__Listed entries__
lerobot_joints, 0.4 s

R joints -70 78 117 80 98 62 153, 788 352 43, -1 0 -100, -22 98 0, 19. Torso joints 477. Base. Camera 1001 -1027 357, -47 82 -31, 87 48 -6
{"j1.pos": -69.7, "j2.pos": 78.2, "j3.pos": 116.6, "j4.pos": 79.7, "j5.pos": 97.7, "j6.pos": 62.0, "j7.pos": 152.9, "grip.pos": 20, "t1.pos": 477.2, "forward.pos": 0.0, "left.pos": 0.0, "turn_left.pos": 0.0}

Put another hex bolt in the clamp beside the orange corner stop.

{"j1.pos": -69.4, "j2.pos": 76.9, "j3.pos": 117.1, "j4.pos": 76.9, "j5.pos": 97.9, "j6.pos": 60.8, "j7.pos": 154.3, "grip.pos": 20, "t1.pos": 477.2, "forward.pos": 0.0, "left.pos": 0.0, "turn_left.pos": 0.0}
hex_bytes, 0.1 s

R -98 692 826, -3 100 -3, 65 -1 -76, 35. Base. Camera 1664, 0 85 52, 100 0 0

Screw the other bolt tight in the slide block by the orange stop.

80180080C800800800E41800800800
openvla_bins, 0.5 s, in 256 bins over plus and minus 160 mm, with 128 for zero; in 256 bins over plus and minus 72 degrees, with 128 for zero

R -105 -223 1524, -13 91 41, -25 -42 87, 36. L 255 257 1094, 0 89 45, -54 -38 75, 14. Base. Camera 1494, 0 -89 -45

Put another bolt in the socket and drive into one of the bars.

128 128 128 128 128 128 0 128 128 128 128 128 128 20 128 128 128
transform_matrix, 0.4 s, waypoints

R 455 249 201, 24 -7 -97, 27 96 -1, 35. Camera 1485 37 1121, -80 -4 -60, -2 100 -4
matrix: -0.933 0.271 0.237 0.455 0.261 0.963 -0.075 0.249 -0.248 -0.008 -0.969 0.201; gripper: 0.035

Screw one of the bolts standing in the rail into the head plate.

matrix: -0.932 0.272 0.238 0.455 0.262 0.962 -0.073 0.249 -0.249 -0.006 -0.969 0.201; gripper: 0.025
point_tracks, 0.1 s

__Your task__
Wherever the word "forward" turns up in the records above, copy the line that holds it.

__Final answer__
{"j1.pos": -69.7, "j2.pos": 78.2, "j3.pos": 116.6, "j4.pos": 79.7, "j5.pos": 97.7, "j6.pos": 62.0, "j7.pos": 152.9, "grip.pos": 20, "t1.pos": 477.2, "forward.pos": 0.0, "left.pos": 0.0, "turn_left.pos": 0.0}
{"j1.pos": -69.4, "j2.pos": 76.9, "j3.pos": 117.1, "j4.pos": 76.9, "j5.pos": 97.9, "j6.pos": 60.8, "j7.pos": 154.3, "grip.pos": 20, "t1.pos": 477.2, "forward.pos": 0.0, "left.pos": 0.0, "turn_left.pos": 0.0}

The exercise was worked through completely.